Scenario 4: For scaleup to an industrial process of carbon dioxide sequestration, continuous processing of slag through the system is required. To meet this criteria, a steady-state METSIM model was set up to allow continuous feed of fresh slag to reactor 1 at the same rate as carbonated product was discharged from reactor 2. Carbon dioxide was introduced into reactor 2 and the aqueous solution was recirculated from reactor 2 to reactor 1. As a first approximation, reactor 1 was assumed to operate in back-mix mode with the composition of the discharged stream as an average for reactor 1. The steady-state model and the batch processing model, both of which used fresh slag (LMF slag 2 with 49.9 wt pct CaO), were compared.

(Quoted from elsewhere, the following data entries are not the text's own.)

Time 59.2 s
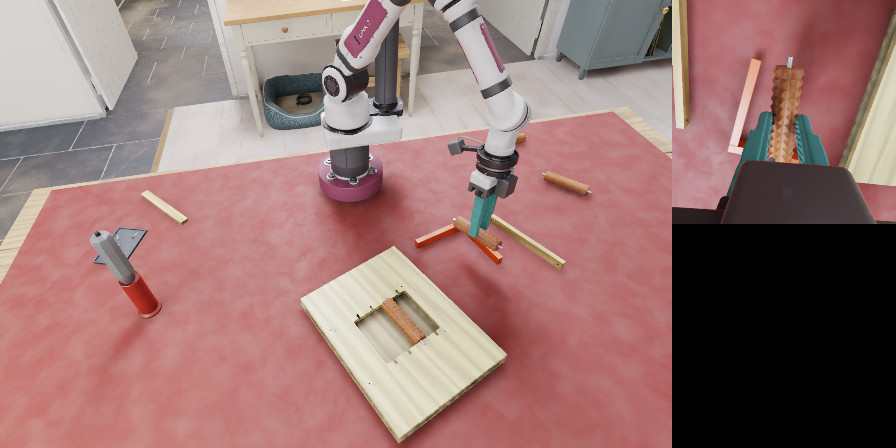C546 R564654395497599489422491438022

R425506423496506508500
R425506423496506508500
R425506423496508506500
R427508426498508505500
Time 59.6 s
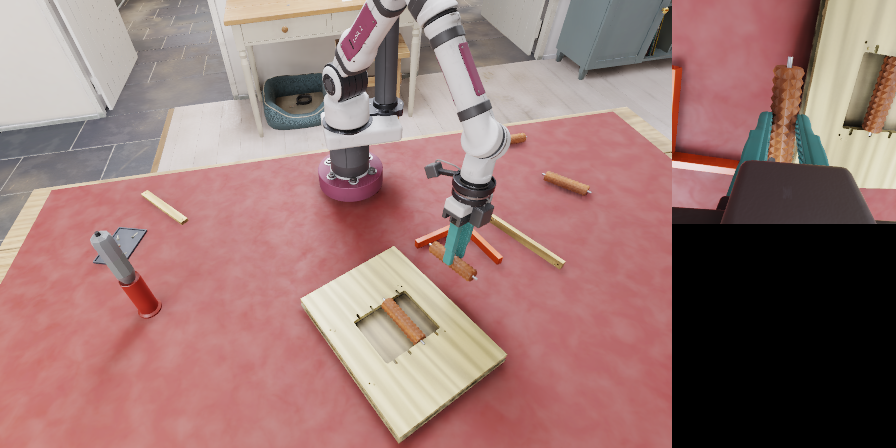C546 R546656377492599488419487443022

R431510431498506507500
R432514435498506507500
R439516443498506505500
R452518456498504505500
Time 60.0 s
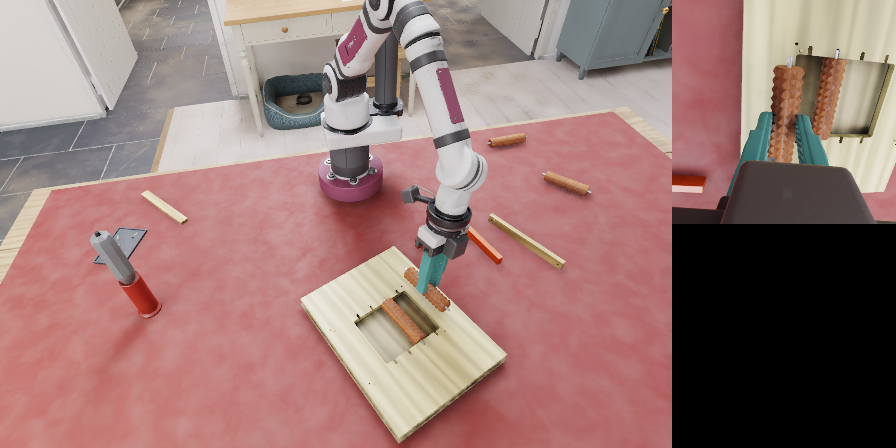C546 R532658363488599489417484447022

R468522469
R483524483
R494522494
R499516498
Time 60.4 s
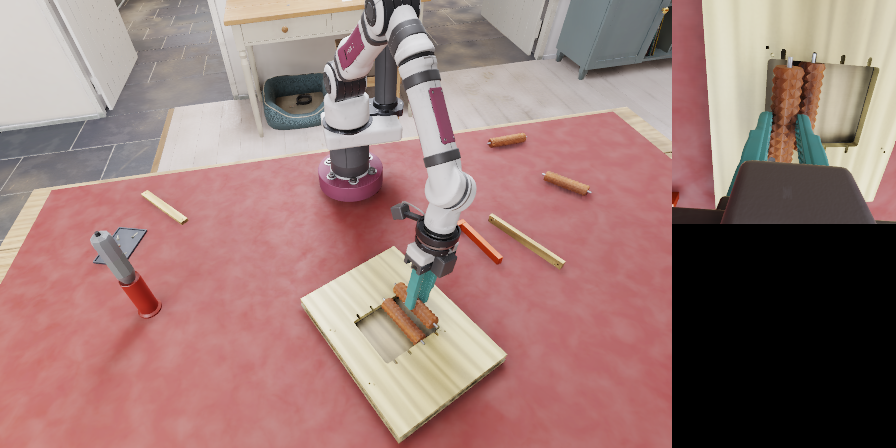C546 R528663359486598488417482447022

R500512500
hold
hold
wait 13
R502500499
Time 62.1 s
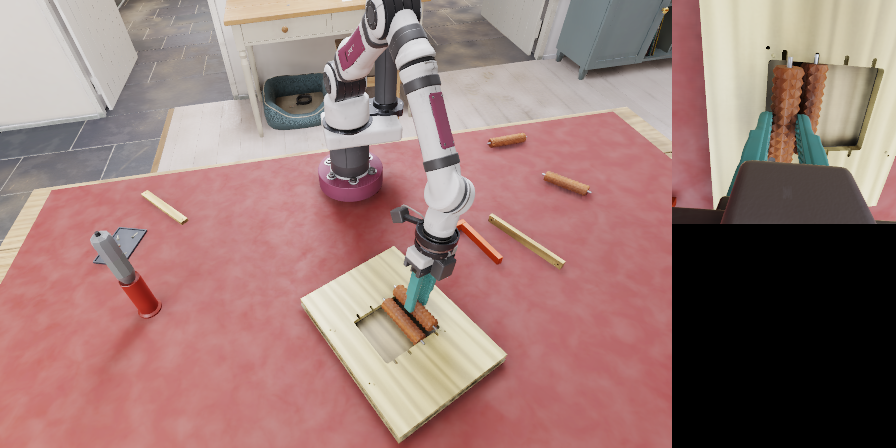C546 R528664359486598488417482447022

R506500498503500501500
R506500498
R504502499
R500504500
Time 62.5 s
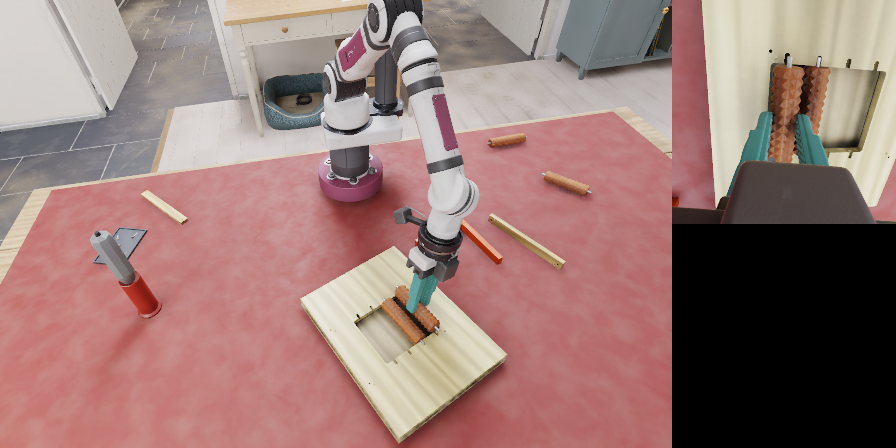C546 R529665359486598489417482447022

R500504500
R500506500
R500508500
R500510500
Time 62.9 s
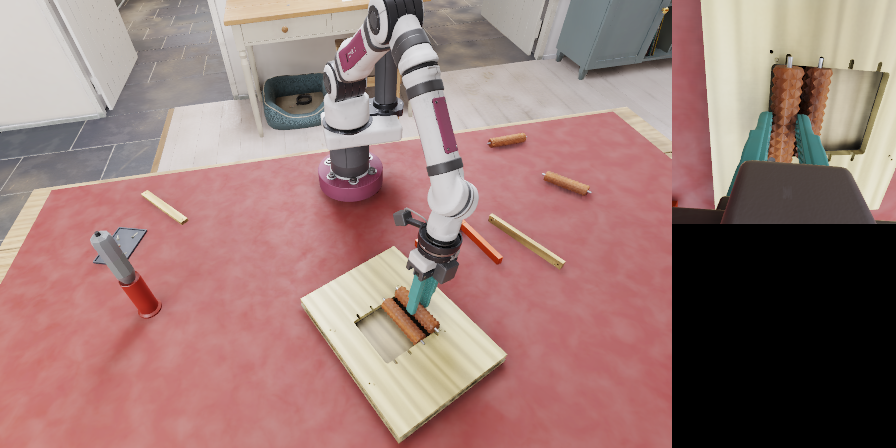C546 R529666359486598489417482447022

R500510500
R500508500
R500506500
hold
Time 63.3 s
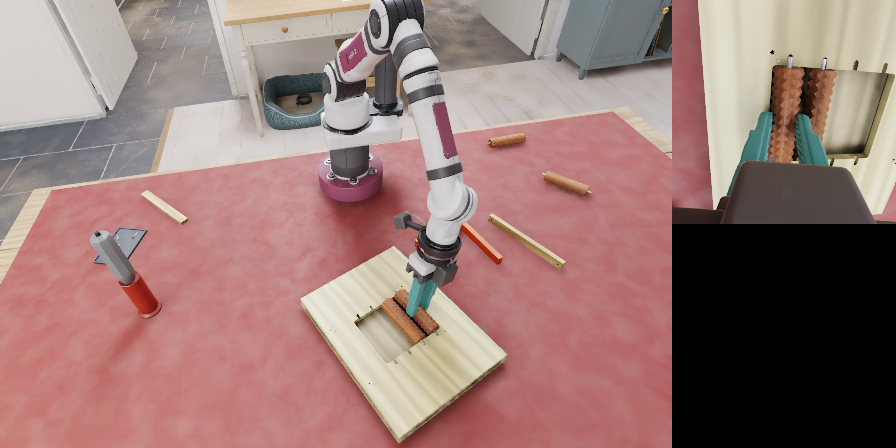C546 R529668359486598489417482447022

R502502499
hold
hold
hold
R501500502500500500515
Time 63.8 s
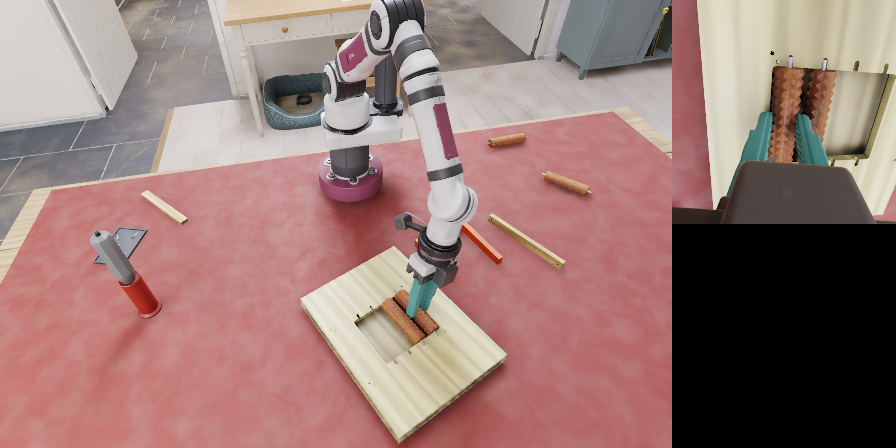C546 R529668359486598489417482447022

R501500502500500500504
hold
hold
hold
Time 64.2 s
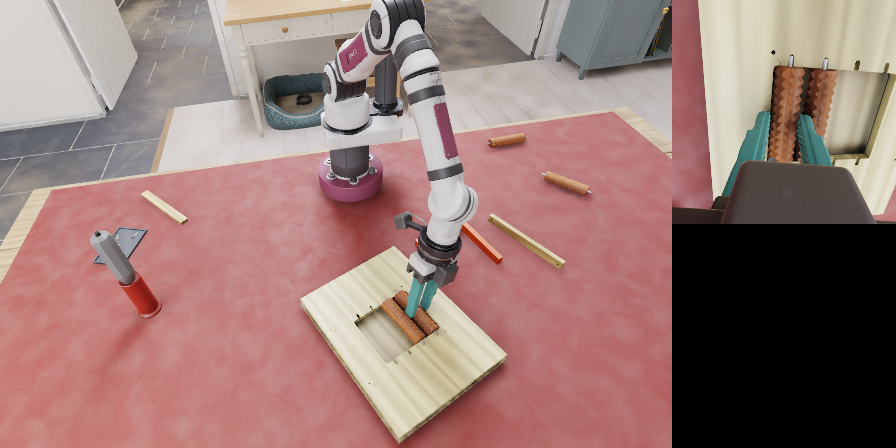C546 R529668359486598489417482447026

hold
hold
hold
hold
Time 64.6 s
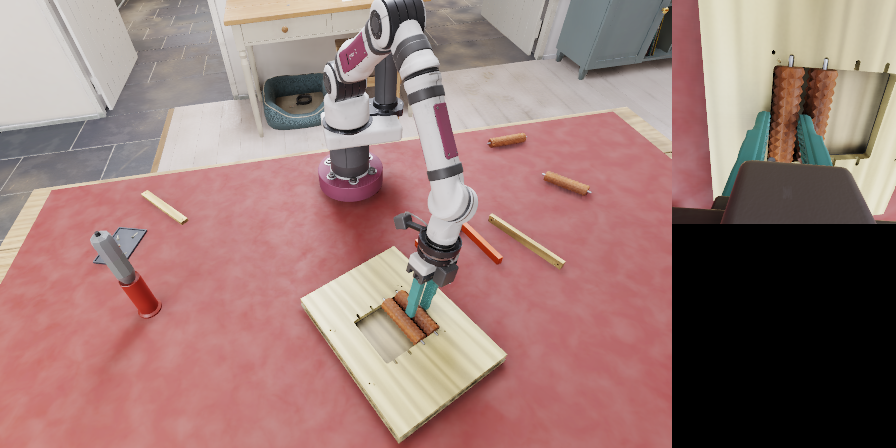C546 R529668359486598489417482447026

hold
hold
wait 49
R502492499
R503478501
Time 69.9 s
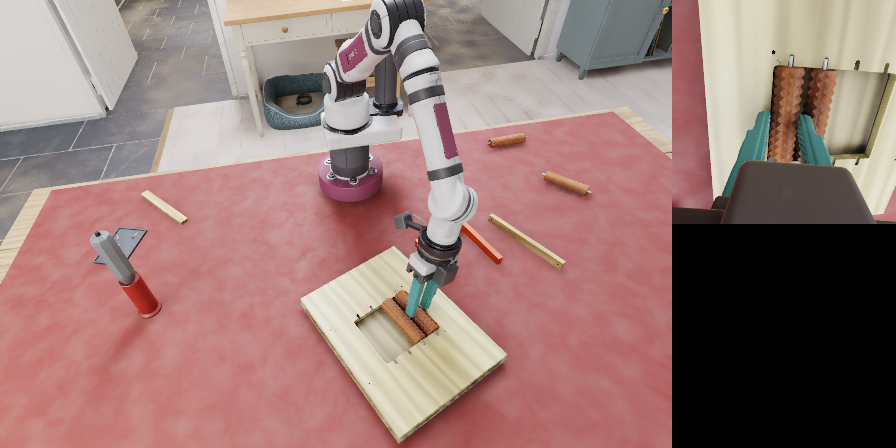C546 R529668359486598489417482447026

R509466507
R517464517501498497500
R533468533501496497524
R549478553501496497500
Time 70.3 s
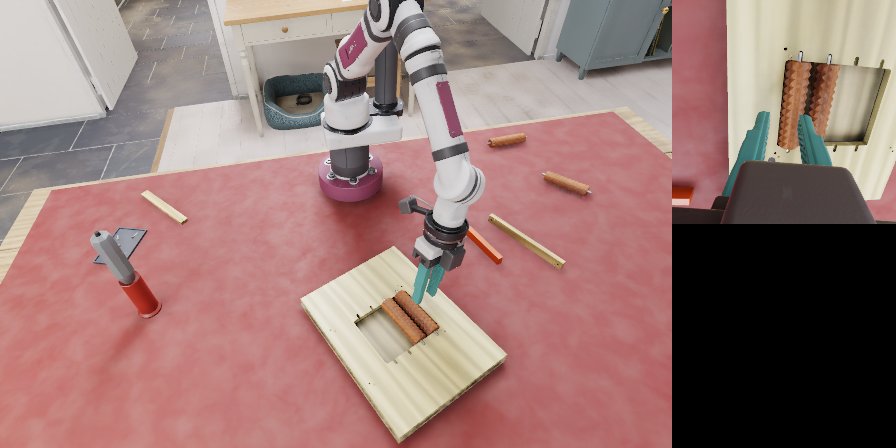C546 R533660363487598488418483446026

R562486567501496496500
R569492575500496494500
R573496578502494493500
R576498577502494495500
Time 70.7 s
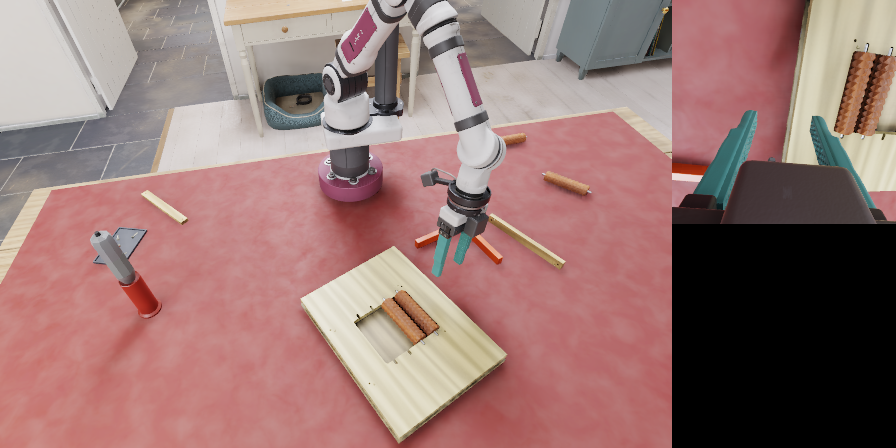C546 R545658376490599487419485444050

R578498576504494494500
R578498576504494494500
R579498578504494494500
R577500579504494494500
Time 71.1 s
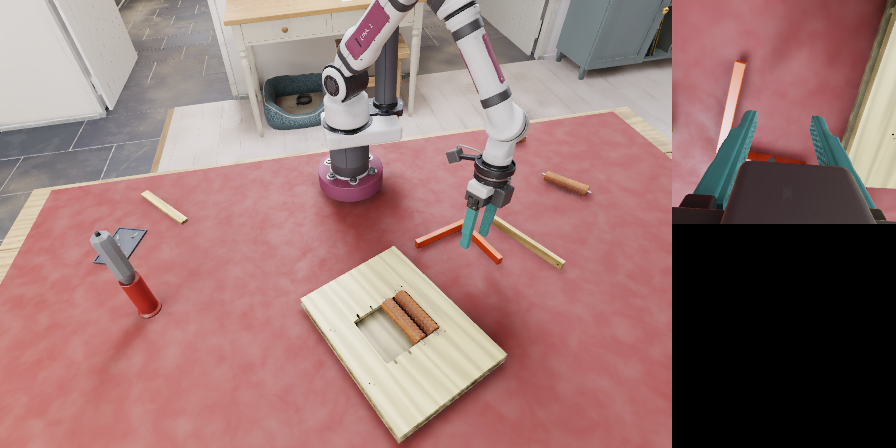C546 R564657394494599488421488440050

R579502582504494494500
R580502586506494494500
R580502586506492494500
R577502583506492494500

In batch processing mode, the amount of slag carbonation increased steadily with reaction time, as shown in Figure 11(a). At 7 days (10,800 minutes) of processing in batch mode, ∼8 pct carbonation was achieved using 200-μm particles. In the steady-state processing mode and with a constant amount of slag throughput, the overall amount of carbonation depended on reactor 1 slag residence time and particle size (Figure 11(b)). A 200-μm particle at 7 days residence time achieved ∼8 pct carbonation, while a 20-μm particle achieved ∼22.5 pct carbonation at the same residence time, showing that particle size is critical. A 1000-μm particle achieved only ∼2 pct carbonation at the same residence time. Increasing the slag residence time of reactor 1 produces more carbonation. For a 200-μm particle, a 2-day residence time enabled ∼5 pct carbonation, while a 20-day residence time allowed ∼12 pct carbonation. While increasing the slag residence time in reactor 1 results in more carbonation, it also requires a larger reactor volume. Decreasing the slag residence time makes it possible to minimize the volume of reactor 1, but results in a simultaneous decrease in the level of slag carbonation in the discharged product. A balance can be realized between particle size and reactor residence time. When working to achieve a specific amount of carbonation, reducing the slag particle size allows for reduction in reactor residence time.

Fig. 11

Comparison of (a) batch carbonation in a 200-μm particle and (b) steady-state continuous carbonation using varying particle size of LMF slag 2 in reactor 1

Conclusions

The METSIM process simulation software was used to model several reactor design scenarios for hydrous carbonate sequestration of carbon dioxide using steelmaking slag. A two-stage reactor design was modeled in batch and continuous modes. The process allowed the introduction of water and slag into the first reactor and carbon dioxide into the second reactor, along with the possibility of recirculating the solution. A comparison of the scenarios shows that continuous calcium leaching by fresh water in the first reactor has the advantage of preventing the formation of a carbonate product layer on the slag particles, which could reduce the leaching efficiency. However, the water requirement in a continuous system is much higher than a recirculated system. To minimize the fresh water makeup, the spent leachate from the second reactor can be recirculated to the first reactor. This system’s main drawback is that the residual absorbed carbon dioxide in the recirculated water results in the formation of a calcium carbonate layer on the slag particles, which inhibits leaching of calcium ions. The product layer blinding effect can be partially overcome by increasing the slag surface area (i.e., decreasing the particle size) and increasing the residence time in the first reactor. The METSIM model showed that these two factors greatly affected the amount of calcium carbonated. The METSIM model was shown to be a useful tool for designing and optimizing carbon dioxide sequestration reactor systems based on different slag fractions and compositions.